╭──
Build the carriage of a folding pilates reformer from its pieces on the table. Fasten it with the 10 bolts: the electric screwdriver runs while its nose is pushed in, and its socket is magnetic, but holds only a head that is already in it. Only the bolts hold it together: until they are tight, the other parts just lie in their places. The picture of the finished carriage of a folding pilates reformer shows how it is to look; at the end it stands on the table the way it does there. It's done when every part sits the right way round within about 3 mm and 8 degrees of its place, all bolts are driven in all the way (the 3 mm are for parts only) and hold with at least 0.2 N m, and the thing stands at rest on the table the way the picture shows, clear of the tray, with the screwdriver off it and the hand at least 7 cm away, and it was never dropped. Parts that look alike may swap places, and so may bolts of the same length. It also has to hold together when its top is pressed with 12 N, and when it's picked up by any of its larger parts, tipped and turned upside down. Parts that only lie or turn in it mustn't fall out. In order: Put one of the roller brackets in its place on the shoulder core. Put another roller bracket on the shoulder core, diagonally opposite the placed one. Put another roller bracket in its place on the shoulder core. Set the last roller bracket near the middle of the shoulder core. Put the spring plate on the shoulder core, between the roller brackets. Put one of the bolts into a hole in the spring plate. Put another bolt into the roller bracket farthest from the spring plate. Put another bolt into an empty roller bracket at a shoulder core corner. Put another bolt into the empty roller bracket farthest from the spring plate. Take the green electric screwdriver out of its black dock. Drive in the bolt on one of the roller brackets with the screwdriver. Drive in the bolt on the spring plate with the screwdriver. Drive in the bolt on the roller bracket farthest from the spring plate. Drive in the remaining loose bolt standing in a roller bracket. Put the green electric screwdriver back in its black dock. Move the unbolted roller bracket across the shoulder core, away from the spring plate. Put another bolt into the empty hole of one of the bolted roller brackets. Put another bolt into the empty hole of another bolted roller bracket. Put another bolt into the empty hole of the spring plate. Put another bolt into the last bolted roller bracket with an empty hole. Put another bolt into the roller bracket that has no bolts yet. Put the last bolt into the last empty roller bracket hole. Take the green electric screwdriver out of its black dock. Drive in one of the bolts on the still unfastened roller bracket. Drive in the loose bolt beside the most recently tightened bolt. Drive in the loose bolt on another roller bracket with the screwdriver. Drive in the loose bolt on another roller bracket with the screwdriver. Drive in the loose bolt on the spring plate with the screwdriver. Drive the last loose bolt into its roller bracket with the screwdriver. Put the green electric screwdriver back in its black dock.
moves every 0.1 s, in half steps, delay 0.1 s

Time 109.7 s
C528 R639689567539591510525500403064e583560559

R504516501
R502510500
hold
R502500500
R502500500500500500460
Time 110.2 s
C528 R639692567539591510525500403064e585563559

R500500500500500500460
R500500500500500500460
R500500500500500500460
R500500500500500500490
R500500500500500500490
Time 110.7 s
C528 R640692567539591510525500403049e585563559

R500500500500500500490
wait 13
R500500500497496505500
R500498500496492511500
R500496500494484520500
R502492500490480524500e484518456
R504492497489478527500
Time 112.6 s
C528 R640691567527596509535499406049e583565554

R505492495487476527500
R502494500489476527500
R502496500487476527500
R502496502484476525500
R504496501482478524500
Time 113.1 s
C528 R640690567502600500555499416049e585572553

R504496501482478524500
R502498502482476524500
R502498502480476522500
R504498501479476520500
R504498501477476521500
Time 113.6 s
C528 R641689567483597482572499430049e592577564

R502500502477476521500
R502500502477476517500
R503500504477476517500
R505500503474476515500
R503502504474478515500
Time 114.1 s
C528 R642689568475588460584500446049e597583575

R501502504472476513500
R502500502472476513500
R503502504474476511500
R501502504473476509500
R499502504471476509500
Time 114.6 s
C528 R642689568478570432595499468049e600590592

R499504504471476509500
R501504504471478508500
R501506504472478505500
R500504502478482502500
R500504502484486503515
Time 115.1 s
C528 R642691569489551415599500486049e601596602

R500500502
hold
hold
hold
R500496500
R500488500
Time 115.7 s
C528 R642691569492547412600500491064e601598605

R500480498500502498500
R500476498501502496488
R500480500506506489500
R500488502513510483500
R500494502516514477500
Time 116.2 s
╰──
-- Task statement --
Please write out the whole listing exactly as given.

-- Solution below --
Build the carriage of a folding pilates reformer from its pieces on the table. Fasten it with the 10 bolts: the electric screwdriver runs while its nose is pushed in, and its socket is magnetic, but holds only a head that is already in it. Only the bolts hold it together: until they are tight, the other parts just lie in their places. The picture of the finished carriage of a folding pilates reformer shows how it is to look; at the end it stands on the table the way it does there. It's done when every part sits the right way round within about 3 mm and 8 degrees of its place, all bolts are driven in all the way (the 3 mm are for parts only) and hold with at least 0.2 N m, and the thing stands at rest on the table the way the picture shows, clear of the tray, with the screwdriver off it and the hand at least 7 cm away, and it was never dropped. Parts that look alike may swap places, and so may bolts of the same length. It also has to hold together when its top is pressed with 12 N, and when it's picked up by any of its larger parts, tipped and turned upside down. Parts that only lie or turn in it mustn't fall out. In order: Put one of the roller brackets in its place on the shoulder core. Put another roller bracket on the shoulder core, diagonally opposite the placed one. Put another roller bracket in its place on the shoulder core. Set the last roller bracket near the middle of the shoulder core. Put the spring plate on the shoulder core, between the roller brackets. Put one of the bolts into a hole in the spring plate. Put another bolt into the roller bracket farthest from the spring plate. Put another bolt into an empty roller bracket at a shoulder core corner. Put another bolt into the empty roller bracket farthest from the spring plate. Take the green electric screwdriver out of its black dock. Drive in the bolt on one of the roller brackets with the screwdriver. Drive in the bolt on the spring plate with the screwdriver. Drive in the bolt on the roller bracket farthest from the spring plate. Drive in the remaining loose bolt standing in a roller bracket. Put the green electric screwdriver back in its black dock. Move the unbolted roller bracket across the shoulder core, away from the spring plate. Put another bolt into the empty hole of one of the bolted roller brackets. Put another bolt into the empty hole of another bolted roller bracket. Put another bolt into the empty hole of the spring plate. Put another bolt into the last bolted roller bracket with an empty hole. Put another bolt into the roller bracket that has no bolts yet. Put the last bolt into the last empty roller bracket hole. Take the green electric screwdriver out of its black dock. Drive in one of the bolts on the still unfastened roller bracket. Drive in the loose bolt beside the most recently tightened bolt. Drive in the loose bolt on another roller bracket with the screwdriver. Drive in the loose bolt on another roller bracket with the screwdriver. Drive in the loose bolt on the spring plate with the screwdriver. Drive the last loose bolt into its roller bracket with the screwdriver. Put the green electric screwdriver back in its black dock.
moves every 0.1 s, in half steps, delay 0.1 s

Time 109.7 s
C528 R639689567539591510525500403064e583560559

R504516501
R502510500
hold
R502500500
R502500500500500500460
Time 110.2 s
C528 R639692567539591510525500403064e585563559

R500500500500500500460
R500500500500500500460
R500500500500500500460
R500500500500500500490
R500500500500500500490
Time 110.7 s
C528 R640692567539591510525500403049e585563559

R500500500500500500490
wait 13
R500500500497496505500
R500498500496492511500
R500496500494484520500
R502492500490480524500e484518456
R504492497489478527500
Time 112.6 s
C528 R640691567527596509535499406049e583565554

R505492495487476527500
R502494500489476527500
R502496500487476527500
R502496502484476525500
R504496501482478524500
Time 113.1 s
C528 R640690567502600500555499416049e585572553

R504496501482478524500
R502498502482476524500
R502498502480476522500
R504498501479476520500
R504498501477476521500
Time 113.6 s
C528 R641689567483597482572499430049e592577564

R502500502477476521500
R502500502477476517500
R503500504477476517500
R505500503474476515500
R503502504474478515500
Time 114.1 s
C528 R642689568475588460584500446049e597583575

R501502504472476513500
R502500502472476513500
R503502504474476511500
R501502504473476509500
R499502504471476509500
Time 114.6 s
C528 R642689568478570432595499468049e600590592

R499504504471476509500
R501504504471478508500
R501506504472478505500
R500504502478482502500
R500504502484486503515
Time 115.1 s
C528 R642691569489551415599500486049e601596602

R500500502
hold
hold
hold
R500496500
R500488500
Time 115.7 s
C528 R642691569492547412600500491064e601598605

R500480498500502498500
R500476498501502496488
R500480500506506489500
R500488502513510483500
R500494502516514477500
Time 116.2 s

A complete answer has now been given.